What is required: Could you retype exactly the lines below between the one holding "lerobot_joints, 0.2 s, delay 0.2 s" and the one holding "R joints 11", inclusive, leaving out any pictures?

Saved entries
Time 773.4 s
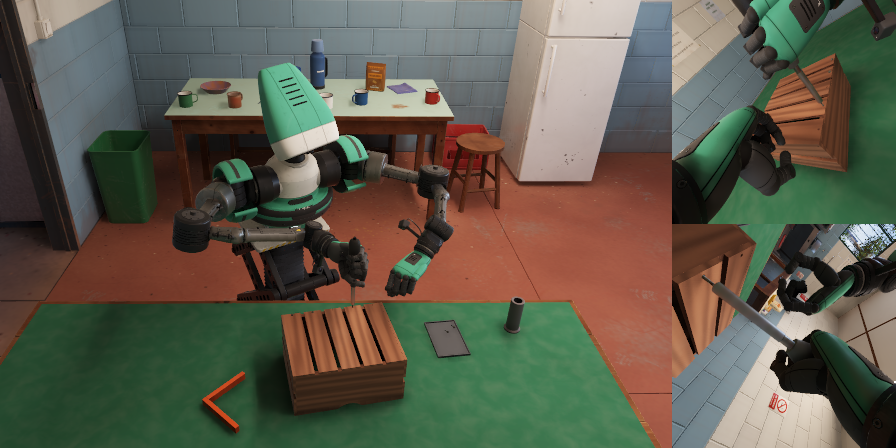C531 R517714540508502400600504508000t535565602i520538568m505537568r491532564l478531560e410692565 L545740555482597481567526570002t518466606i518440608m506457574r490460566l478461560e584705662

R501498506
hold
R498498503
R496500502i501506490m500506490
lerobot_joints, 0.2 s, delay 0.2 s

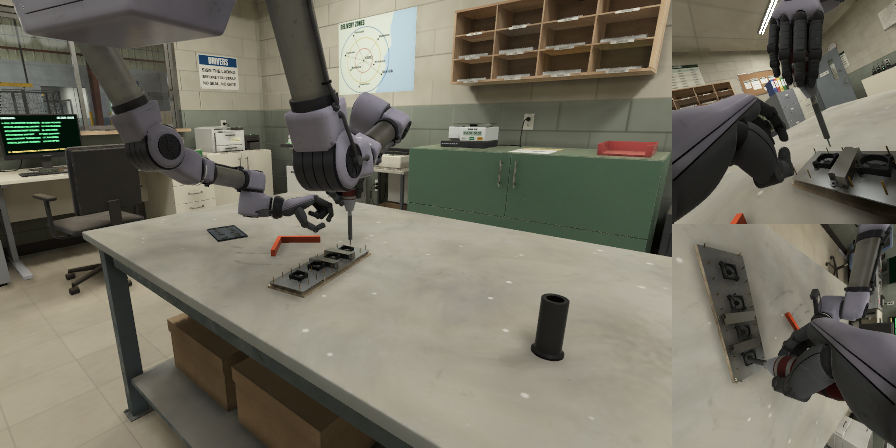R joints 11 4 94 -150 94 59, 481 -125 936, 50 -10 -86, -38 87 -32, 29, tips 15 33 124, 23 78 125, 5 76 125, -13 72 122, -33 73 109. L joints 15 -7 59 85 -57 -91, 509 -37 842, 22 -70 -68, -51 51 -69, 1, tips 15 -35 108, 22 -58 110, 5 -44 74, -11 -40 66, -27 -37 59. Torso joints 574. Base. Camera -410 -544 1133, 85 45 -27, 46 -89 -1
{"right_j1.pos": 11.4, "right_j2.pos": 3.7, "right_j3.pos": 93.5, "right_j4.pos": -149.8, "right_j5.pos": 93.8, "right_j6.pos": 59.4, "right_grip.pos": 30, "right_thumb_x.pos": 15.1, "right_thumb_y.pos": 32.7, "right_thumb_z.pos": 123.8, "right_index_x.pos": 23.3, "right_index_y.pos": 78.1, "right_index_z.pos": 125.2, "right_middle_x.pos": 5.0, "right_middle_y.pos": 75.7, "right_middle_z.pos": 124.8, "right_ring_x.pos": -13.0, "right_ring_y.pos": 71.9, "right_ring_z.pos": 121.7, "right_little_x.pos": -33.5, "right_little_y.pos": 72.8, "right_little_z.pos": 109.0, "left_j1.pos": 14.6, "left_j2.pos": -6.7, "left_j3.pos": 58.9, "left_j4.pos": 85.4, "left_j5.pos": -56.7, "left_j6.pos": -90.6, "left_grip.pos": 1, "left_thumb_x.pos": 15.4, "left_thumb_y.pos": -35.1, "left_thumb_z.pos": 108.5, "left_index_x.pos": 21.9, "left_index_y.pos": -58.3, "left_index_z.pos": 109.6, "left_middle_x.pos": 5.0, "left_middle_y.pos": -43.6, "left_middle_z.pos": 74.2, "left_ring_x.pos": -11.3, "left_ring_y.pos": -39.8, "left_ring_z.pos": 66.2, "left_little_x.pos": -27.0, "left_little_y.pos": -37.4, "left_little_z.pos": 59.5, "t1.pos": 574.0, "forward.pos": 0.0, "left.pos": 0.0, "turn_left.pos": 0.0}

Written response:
lerobot_joints, 0.2 s, delay 0.2 s

R joints 11 4 94 -150 94 59, 481 -125 936, 50 -10 -86, -38 87 -32, 29, tips 15 33 124, 23 78 125, 5 76 125, -13 72 122, -33 73 109. L joints 15 -7 59 85 -57 -91, 509 -37 842, 22 -70 -68, -51 51 -69, 1, tips 15 -35 108, 22 -58 110, 5 -44 74, -11 -40 66, -27 -37 59. Torso joints 574. Base. Camera -410 -544 1133, 85 45 -27, 46 -89 -1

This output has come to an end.